From: Ka-Ping Yee <ping@zesty.ca>
Replying To: Cees de Groot <cg@cdegroot.com>
Date: Wed, 4 Dec 2002 02:53:42 -0600 (CST)
Subject: Re: [e-lang] capability myths demolished!

David Wagner <daw@cs.berkeley.edu> said:
> For instance, standard Unix systems have only limited support for this
> principle.  A process can be running as root, or as a non-root user.
> Root processes can relinquish some privileges by calling setuid() to
> become a non-root user.  However, this has a lot of limitations.  It is
> very coarse-grained.  It is not available to ordinary (non-root) programs.
> And so on.

Cees de Groot wrote:
> Linux has done a tiny step in the correct direction with kernel capabilities.
> For example, I have an appserver that's suid root, gives itself the
> capability to bind to low-numbered ports, then suid's to an unpriviliged user
> id. Somewhere in the high-level language code, later on, the socket is created
> and bound to port 80.

It should be emphasized that these are not "capabilities" at all. 
They are just a list of privileges that have been mistakenly
labelled "capabilities".  In a capability system, a program cannot
"give itself the capability" to do anything; it can only transfer
its capabilities to other actors, and does so by explicitly sending
them along communication channels. shap cg

I'm not even sure this is a step in the correct direction.   Yes,
it does allow one to write setuid programs that are somewhat safer
than the programs that can be written today, but at the expense of
further complicating the security model (does any one person know
everything that happens in fork() anymore?) and damaging the word
"capability".

> However, this is not POLA. That's be the capability to bind exactly to port
> 80. My appserver can bind to any low port and fool e.g.

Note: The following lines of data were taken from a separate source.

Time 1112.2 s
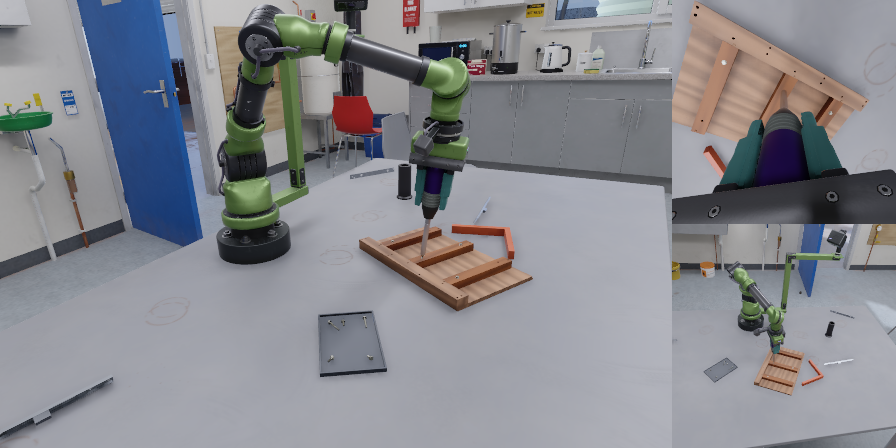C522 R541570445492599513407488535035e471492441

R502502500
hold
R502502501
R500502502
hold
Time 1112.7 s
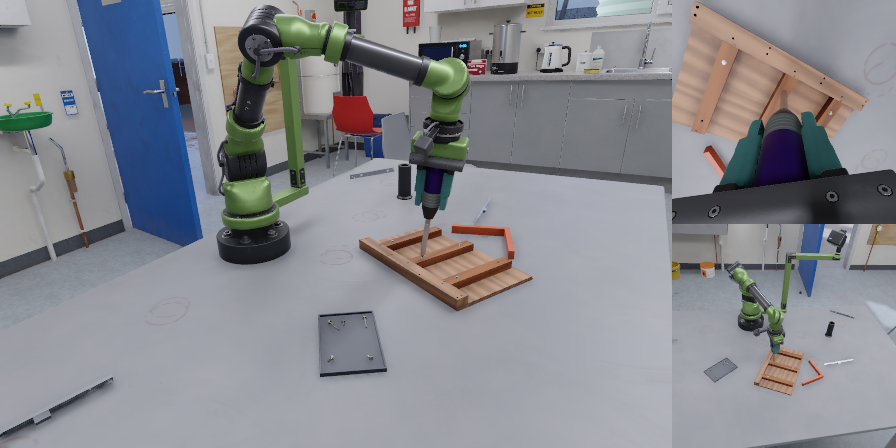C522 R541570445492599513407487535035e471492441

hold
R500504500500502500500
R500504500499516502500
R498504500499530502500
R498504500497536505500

NFS servers and other
> systems that think ports <1024 are something special.

That's a granularity issue.   I agree that finer granularity is
desirable, but even if Linux "capabilities" had finer granularity,
it would still be the wrong model.

Even then, regardless of the granularity at which these privileges
might be specified,  all programs would still be restricted to the
particular boundaries and definitions imposed by the kernel, and
would be unable to refine or aggregate them as a capability system
with interposition would.

In summary, Linux "capabilities" are not POLA for three independent
reasons:  (a) POLA means authority isn't transferred implicitly,
(b) the chunks of privileges are too big, and (c) programs don't
have the power to truly uphold POLA even if they wanted to because
they can't refine the authorities they transmit.